Arq Bras Cardiol: Imagem cardiovasc. 2022; 35(2): eed_15

Endocardite Infecciosa na Índia: Um Panorama de um País Enorme

Ashish , Shantanu P

DOI: 10.47593/2675-312X/20223502eed_15

A endocardite infecciosa (EI) sempre impôs desafios ao universo médico, os quais foram respondidos pelas mais recentes inovações e esforços persistentes. Segundo Habib et al., “A endocardite infecciosa ainda é uma doença que envolve riscos à vida, com frequentes desfechos letais, apesar das profundas mudanças em seus perfis clínicos, microbiológicos, de imagem e terapêuticos”.
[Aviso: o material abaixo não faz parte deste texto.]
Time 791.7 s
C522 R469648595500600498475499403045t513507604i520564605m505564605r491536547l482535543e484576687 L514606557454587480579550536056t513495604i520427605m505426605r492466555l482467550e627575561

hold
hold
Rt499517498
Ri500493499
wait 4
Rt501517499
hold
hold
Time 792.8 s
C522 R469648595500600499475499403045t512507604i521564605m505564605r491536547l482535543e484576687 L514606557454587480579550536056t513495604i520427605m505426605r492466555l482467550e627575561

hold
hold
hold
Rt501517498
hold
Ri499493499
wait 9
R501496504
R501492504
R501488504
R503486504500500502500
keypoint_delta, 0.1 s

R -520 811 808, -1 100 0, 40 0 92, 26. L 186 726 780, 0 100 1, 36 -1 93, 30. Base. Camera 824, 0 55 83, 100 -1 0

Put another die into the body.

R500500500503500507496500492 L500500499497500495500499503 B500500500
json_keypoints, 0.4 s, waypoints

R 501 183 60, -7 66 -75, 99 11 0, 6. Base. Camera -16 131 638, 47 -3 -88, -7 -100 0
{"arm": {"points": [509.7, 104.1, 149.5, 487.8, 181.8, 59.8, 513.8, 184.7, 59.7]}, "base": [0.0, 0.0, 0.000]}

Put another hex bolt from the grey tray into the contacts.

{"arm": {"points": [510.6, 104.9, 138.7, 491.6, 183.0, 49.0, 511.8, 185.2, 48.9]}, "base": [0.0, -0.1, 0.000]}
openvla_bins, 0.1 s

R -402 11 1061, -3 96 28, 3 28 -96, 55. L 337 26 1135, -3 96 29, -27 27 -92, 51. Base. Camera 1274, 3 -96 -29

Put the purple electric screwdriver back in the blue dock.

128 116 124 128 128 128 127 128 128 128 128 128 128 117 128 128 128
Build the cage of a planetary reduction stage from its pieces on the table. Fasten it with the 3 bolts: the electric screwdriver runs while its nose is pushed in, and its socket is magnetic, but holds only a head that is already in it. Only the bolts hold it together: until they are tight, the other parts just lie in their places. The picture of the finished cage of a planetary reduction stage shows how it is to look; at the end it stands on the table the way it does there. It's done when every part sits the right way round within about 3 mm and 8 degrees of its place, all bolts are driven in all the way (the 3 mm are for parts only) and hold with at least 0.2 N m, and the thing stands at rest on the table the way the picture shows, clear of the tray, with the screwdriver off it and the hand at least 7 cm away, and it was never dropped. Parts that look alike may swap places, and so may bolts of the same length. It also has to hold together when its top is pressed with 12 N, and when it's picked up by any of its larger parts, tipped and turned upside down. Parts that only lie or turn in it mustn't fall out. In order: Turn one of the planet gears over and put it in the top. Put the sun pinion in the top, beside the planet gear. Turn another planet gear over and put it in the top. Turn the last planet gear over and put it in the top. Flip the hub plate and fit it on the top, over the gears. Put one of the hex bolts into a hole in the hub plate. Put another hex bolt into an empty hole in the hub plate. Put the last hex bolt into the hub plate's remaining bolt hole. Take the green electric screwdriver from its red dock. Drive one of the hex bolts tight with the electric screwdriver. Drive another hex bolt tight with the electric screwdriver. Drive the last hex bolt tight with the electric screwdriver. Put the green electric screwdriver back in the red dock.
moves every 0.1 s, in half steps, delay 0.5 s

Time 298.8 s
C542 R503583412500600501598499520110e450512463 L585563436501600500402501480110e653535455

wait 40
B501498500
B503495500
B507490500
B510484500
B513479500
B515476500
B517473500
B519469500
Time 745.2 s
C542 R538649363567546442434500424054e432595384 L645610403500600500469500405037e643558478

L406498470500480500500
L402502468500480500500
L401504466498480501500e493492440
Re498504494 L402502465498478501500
Diversos fatores influenciam as peculiaridades da doença. A Índia é um país em desenvolvimento, cujo sistema de saúde é de natureza muito polarizada. Nas aldeias, há centros rurais de Atenção Primária com instalações básicas, que prestam cuidados de saúde de nível muito primários, estendendo-se ao centro de excelência hospitalar com os últimos avanços da área médica. O ponto crucial é o tempo que leva para um paciente chegar ao centro adequado para as intervenções corretas e, ainda mais importante, o diagnóstico de EI deve ser estabelecido pelos médicos da Atenção Primária o quanto antes. O fator socioeconômico desempenha um papel fundamental no desfecho. Todas as três questões representam um desafio ainda maior, principalmente em um país tão grande quanto a Índia. Sengupta et al. concluíram que fatores socioeconômicos influenciam o perfil clínico de pacientes com EI em todo o mundo, levando a atrasos no diagnóstico e a menos casos de cirurgia. Já Gupta et al. mostram observações sobre EI, como aumento da idade e proporção de pacientes sem histórico de doenças cardíacas, melhores taxas de positividade em exames sanguíneos e aumento de infecções estafilocócicas, além do aumento do uso de ecocardiograma transesofágico (ETE) e das altas taxas de cirurgias eletivas.